The obvious path is VSMB

If you want to share a host directory into a Hyper-V isolated container, the documented Microsoft path is VSMB — Virtual SMB. The host runs an SMB server, the utility VM mounts it across the partition boundary, your container sees a normal filesystem. It’s what every Windows-container tutorial reaches for. It works.

It’s also the same protocol family that absorbed EternalBlue, and that has produced a steady drip of kernel-mode RCE CVEs for two decades. The reason it keeps producing them isn’t an indictment of the SMB maintainers — it’s that SMB is an enormous parser surface (auth, dialect negotiation, oplocks, leases, named pipes, DFS) running inside a kernel that has to honor wire-format compatibility back to the 1990s.

hpcc’s entire pitch is that the kernel+VM boundary is a line a security review actually recognises. Stapling an SMB parser across that line gives the threat model back. The auditor question stops being “is this isolated?” and becomes “what’s your patch cadence for the SMB stack inside the utility VM?” — which is not a question anyone wants to answer in a regulated environment.

What the Linux side does, mirrored

On Linux, the host↔guest channel is one vsock device carrying a single bidirectional gRPC stream — AgentService.Exec. Header + input file chunks in, stdio + result + output file chunks back. The wire protocol is one we own. There is no filesystem.

The Windows port is the same shape:

• hpcc-agent.exe is staged into the container at C:\.hpcc and set as PID 1.
• The agent listens on HvSocket — Hyper-V’s analogue of vsock, a socket family that crosses the partition boundary without involving any filesystem protocol.
• After Task.Start, the worker resolves the utility VM’s GUID from hcsshim.GetContainers and dials the agent over HvSocket.
• The same AgentService.Exec bidi stream carries the compile.

No SMB anywhere. No share. No mount across the partition boundary. The attack surface on the boundary is the gRPC parser plus our protobuf schema — code we wrote, on a wire format we control, with one function that handles one request type.
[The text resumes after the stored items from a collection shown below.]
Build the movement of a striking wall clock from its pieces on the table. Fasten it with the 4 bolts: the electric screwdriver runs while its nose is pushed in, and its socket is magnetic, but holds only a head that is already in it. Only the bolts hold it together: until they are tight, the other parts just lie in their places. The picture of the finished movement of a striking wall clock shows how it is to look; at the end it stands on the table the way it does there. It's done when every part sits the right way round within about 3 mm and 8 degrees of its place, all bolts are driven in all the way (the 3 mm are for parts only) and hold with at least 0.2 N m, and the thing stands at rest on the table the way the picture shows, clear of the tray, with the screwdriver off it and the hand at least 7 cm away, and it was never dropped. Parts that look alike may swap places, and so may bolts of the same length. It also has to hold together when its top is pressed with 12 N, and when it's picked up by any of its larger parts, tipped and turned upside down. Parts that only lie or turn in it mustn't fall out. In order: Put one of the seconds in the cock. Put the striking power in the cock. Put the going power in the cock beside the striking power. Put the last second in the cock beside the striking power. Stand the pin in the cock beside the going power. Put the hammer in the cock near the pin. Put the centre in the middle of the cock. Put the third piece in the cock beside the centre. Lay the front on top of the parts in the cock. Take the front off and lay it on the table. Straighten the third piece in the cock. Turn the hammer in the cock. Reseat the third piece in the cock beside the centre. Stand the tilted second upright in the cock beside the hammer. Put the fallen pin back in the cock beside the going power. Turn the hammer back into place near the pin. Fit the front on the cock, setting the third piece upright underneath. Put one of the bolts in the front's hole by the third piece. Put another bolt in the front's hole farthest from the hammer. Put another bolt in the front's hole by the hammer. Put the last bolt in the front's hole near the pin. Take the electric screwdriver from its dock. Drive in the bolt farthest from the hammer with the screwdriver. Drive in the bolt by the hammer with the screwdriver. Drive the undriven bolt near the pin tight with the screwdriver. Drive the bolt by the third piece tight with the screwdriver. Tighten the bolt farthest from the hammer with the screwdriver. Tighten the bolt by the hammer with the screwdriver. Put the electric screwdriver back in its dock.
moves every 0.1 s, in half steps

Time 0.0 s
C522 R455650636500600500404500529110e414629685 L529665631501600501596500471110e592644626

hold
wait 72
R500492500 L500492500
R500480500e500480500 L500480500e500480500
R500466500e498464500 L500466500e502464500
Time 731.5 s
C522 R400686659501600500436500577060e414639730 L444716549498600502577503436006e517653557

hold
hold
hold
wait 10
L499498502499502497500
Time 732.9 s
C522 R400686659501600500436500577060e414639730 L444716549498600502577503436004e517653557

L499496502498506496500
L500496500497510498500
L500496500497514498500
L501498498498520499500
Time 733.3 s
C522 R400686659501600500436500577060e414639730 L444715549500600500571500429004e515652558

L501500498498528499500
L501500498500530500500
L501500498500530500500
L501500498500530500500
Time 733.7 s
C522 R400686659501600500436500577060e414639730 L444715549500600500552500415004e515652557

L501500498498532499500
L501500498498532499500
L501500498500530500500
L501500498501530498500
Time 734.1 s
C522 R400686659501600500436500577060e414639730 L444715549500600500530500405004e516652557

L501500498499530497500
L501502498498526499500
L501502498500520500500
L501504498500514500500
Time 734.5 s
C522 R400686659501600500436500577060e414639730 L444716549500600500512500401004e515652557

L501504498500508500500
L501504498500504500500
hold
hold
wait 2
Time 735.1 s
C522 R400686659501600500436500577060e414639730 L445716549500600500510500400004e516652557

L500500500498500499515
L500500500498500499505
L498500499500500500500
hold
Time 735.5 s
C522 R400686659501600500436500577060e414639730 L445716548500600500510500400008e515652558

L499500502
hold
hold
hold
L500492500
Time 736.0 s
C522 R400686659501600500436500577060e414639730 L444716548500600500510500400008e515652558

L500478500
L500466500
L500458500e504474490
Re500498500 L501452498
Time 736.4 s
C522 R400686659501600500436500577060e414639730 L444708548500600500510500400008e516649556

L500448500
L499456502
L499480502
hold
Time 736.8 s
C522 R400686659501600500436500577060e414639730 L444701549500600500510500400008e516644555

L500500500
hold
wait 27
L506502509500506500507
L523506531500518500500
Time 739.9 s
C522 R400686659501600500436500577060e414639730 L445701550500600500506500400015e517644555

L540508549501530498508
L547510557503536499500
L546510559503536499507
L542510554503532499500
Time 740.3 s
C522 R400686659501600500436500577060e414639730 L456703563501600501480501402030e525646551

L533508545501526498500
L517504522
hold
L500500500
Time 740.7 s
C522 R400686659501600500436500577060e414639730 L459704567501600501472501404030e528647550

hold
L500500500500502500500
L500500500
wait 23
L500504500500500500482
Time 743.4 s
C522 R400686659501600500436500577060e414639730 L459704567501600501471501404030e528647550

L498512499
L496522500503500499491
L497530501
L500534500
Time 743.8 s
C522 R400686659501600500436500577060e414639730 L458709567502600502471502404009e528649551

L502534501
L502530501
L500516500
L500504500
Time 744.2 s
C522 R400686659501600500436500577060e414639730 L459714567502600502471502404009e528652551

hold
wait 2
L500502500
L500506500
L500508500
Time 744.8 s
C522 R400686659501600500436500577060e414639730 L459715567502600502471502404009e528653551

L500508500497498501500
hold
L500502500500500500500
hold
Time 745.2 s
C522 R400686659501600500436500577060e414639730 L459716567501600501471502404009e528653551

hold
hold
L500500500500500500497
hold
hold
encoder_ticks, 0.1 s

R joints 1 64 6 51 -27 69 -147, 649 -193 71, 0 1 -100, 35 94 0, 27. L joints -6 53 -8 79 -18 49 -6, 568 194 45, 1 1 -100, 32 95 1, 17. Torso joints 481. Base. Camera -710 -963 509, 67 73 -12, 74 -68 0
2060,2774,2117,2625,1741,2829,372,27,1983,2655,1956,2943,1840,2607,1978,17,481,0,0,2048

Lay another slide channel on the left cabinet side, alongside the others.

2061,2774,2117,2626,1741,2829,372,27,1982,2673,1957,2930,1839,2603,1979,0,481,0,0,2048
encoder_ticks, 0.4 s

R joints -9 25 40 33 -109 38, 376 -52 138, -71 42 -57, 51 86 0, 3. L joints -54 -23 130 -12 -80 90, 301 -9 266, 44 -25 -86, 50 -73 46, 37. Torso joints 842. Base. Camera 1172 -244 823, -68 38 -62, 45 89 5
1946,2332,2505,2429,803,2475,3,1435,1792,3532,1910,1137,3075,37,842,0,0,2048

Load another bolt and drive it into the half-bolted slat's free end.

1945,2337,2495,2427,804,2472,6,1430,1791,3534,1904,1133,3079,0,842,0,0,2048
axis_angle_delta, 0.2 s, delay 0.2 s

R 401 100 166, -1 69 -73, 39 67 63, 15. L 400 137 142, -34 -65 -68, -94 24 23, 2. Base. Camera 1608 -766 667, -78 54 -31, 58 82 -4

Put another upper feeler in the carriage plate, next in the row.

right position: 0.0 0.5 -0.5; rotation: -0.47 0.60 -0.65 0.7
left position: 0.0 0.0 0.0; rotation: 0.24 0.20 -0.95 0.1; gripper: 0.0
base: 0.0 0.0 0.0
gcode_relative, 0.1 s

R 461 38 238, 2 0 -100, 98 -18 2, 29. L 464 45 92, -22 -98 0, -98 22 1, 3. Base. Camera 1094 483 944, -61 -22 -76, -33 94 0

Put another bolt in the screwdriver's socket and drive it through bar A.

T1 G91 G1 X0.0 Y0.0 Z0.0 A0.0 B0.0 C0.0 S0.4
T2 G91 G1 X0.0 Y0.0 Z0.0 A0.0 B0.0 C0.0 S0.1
The boring parts that took the most time

The interesting decision was easy. The work was elsewhere:

• Path normalization. Windows hands you paths with \\?\ prefixes for long-path support, UNC paths for network locations, mixed casing from case-insensitive filesystems, and short (8.3) names from legacy APIs. We strip \\?\, reject UNC up front (no remote sources, ever), and case-fold inside the cache digest so a checkout under C:\Users\Afshin\src\… and one under C:\users\afshin\src\… hash identically.
• Reproducibility flags for MSVC. GCC has -ffile-prefix-map=/src=. and -Werror=date-time. MSVC has /d1trimfile:/src and /PDBSourcePath:/src. Both families are auto-injected per-detected-compiler so embedded paths in .obj and .pdb files don’t pin a job’s hash to its staging directory.
• Process isolation as a peer, not a fallback. CI runners without nested virt still need to run the tests. Process isolation keeps pause + Task.Exec + copyTree behind the same Runtime interface — same Exec stream shape, weaker boundary, honestly labeled in the audit row.

What’s next

The Windows side is feature-complete behind the Runtime interface, but there are two open items on the phase 4 list that touch it:

• VM-crash reaping with scheduler reroute. The runtime surfaces process exit cleanly; the worker doesn’t yet notify the scheduler to drop a dead VM so a follow-on dial doesn’t race.
• Toolchain parity check. An operator currently pins the image’s compiler patch version against the host by hand. An automatic probe — host gcc/cl version reported back to the scheduler at session start, compared against the image’s declared version — is the last cross-developer-hit-rate hazard on Windows.

Neither is a security item. The boundary story is done.